After the simulator is reset, it may be reused to run the simulation again.

Note

Resetting the simulator can also be used to amortize the startup cost of repeatedly simulating a large design.

Parameters:

toplevel (Elaboratable) – Simulated design.

add_clock(period, *, phase=None, domain='sync', if_exists=False)

Add a clock to the simulation.

Adds a stimulus that toggles the clock signal of domain at a 50% duty cycle.

The driven clock signal will toggle every half-period seconds starting at phase seconds after the beginning of the simulation; if not specified, phase defaults to half-period to avoid coinciding the first active edge with the beginning of the simulation.

The clock domain to drive is selected by the domain argument, which may be a ClockDomain object or a str. If it is a string, the clock domain with that name is retrieved from the toplevel elaboratable.

Raises:
  • NameError – If domain is a str, the toplevel elaboratable does not have a clock domain with that name, and if_exists is False.

  • DriverConflict – If domain already has a clock driving it.

  • RuntimeError – If the simulation has been advanced since its creation or last reset.

add_testbench(constructor, *, background=False)
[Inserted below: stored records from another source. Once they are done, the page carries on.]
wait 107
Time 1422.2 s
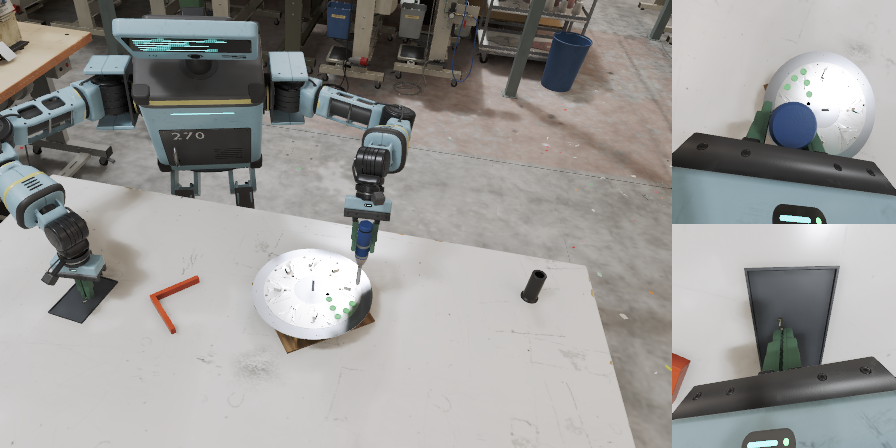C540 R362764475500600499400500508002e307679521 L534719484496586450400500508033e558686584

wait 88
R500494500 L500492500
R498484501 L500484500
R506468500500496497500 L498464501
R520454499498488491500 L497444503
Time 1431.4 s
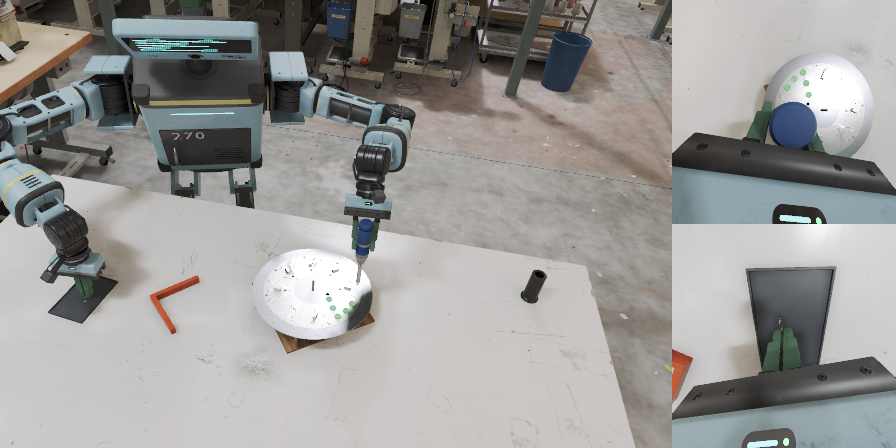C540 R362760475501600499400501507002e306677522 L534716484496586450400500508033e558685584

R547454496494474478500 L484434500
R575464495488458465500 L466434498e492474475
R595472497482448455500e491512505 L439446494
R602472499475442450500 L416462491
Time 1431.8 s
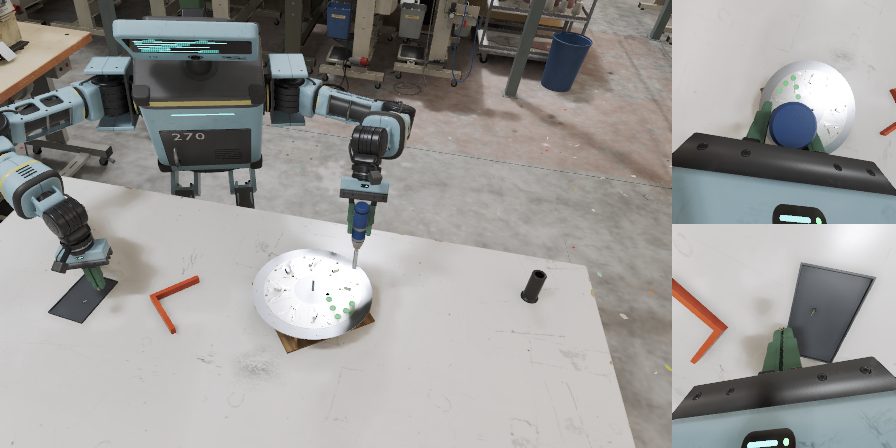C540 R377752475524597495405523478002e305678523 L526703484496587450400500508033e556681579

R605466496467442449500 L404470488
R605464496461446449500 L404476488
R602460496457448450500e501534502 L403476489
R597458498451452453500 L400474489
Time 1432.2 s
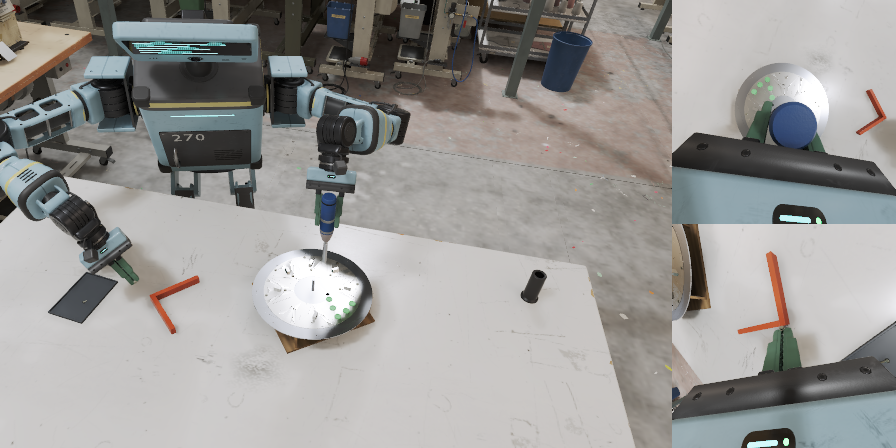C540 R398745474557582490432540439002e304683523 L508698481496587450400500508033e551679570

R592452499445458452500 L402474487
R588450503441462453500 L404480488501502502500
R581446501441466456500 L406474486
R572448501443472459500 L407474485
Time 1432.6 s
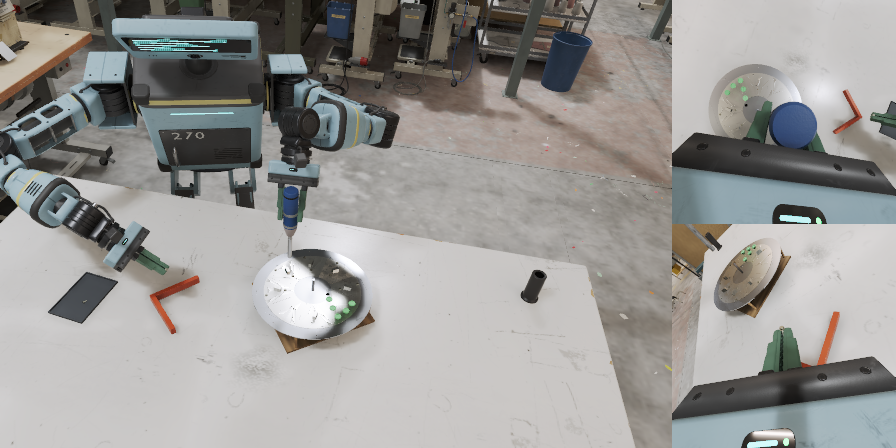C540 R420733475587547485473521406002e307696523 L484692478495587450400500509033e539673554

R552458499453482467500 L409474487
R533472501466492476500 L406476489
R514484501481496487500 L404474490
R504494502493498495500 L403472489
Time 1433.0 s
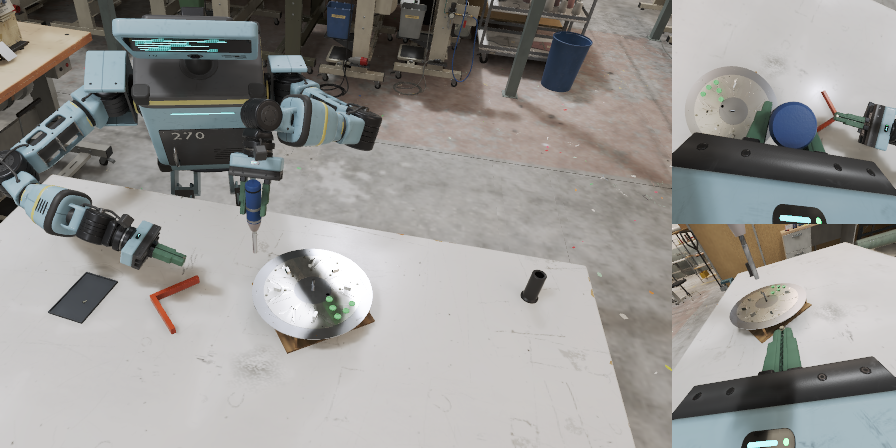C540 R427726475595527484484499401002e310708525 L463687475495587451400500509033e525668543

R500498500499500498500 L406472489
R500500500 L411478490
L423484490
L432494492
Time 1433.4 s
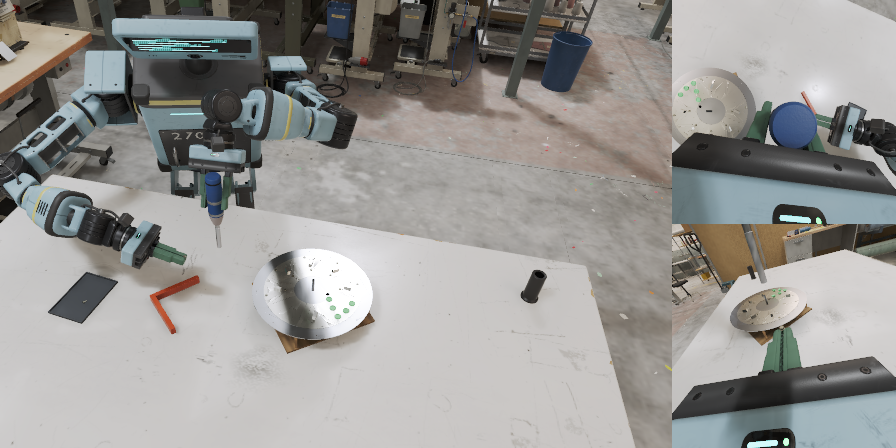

Add a testbench to the simulation.

Adds a testbench that runs concurrently with the toplevel elaboratable and is able to manipulate its inputs, outputs, and state.

The behavior of the testbench is defined by its constructor function, which is an async function that takes a single argument, the SimulatorContext:

async def testbench(ctx):
    ...
    await ctx.tick()
    ...

sim.add_testbench(testbench)

This method does not accept coroutines. Rather, the provided constructor coroutine function is called immediately when the testbench is added to create a coroutine, as well as by the reset() method.

The testbench can be critical (the default) or background (if the background=True argument is specified). The run() method will continue advancing the simulation while any critical testbenches or processes are running, and will exit when only background testbenches or processes remain. A background testbench can temporarily become critical using the critical() context manager.

At each point in time, all of the non-waiting testbenches are executed in the order in which they were added. If two testbenches share state, or must manipulate the design in a coordinated way, they may rely on this execution order for correctness.

Raises:

RuntimeError – If the simulation has been advanced since its creation or last reset.

add_process(process)

Add a process to the simulation.

Adds a process that is evaluated as a part of the toplevel elaboratable and is able to replace circuits with Python code.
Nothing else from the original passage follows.